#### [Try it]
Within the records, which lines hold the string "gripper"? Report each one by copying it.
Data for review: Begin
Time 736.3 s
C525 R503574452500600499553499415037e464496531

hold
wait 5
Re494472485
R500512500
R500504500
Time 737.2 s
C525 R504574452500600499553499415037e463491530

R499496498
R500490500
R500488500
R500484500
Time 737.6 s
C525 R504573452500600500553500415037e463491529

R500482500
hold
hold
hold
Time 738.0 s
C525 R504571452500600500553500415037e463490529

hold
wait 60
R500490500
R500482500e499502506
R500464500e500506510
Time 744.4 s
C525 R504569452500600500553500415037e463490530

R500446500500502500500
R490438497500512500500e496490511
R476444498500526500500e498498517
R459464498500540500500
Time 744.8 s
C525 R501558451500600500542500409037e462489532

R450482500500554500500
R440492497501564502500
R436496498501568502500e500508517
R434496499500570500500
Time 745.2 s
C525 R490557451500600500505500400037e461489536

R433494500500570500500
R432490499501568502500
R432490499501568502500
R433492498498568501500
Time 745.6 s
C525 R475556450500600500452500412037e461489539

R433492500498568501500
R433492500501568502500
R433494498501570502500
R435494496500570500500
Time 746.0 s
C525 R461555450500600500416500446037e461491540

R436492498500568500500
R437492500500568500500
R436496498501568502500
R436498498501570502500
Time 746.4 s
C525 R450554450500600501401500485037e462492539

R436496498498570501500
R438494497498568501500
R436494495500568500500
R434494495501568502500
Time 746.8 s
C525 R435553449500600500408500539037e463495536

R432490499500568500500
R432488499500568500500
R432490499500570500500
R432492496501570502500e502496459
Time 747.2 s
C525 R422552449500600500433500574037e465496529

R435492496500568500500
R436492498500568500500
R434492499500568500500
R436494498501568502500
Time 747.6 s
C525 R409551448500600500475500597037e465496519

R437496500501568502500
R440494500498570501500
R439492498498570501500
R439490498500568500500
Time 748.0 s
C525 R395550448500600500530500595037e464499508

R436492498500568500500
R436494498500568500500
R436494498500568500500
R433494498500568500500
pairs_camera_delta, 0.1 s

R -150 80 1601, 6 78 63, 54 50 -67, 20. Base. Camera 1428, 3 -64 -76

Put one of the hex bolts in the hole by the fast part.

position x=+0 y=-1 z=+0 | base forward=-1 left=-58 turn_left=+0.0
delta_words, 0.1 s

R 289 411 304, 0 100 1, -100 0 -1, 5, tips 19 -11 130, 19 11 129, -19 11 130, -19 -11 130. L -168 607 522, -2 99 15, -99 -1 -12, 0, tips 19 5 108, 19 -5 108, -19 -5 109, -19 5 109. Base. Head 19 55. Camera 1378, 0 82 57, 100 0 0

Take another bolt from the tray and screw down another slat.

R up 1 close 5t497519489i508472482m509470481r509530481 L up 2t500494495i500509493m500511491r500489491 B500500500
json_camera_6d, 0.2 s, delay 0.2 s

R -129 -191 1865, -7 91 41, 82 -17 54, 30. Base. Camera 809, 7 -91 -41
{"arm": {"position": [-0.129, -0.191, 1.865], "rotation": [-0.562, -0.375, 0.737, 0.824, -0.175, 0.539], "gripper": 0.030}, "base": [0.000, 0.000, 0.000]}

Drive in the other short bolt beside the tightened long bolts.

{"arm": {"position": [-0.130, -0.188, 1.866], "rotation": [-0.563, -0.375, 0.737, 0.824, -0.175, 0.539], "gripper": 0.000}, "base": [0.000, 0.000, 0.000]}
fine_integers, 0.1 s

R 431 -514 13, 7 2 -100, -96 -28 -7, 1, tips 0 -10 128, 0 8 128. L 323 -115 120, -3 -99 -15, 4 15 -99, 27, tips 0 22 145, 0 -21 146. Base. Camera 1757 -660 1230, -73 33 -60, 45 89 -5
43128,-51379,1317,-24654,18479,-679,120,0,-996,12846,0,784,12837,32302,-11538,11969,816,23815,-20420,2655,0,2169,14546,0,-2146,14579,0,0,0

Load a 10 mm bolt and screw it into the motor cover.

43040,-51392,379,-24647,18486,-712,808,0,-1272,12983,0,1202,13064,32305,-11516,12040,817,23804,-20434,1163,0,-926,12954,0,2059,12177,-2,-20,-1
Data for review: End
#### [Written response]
{"arm": {"position": [-0.129, -0.191, 1.865], "rotation": [-0.562, -0.375, 0.737, 0.824, -0.175, 0.539], "gripper": 0.030}, "base": [0.000, 0.000, 0.000]}
{"arm": {"position": [-0.130, -0.188, 1.866], "rotation": [-0.563, -0.375, 0.737, 0.824, -0.175, 0.539], "gripper": 0.000}, "base": [0.000, 0.000, 0.000]}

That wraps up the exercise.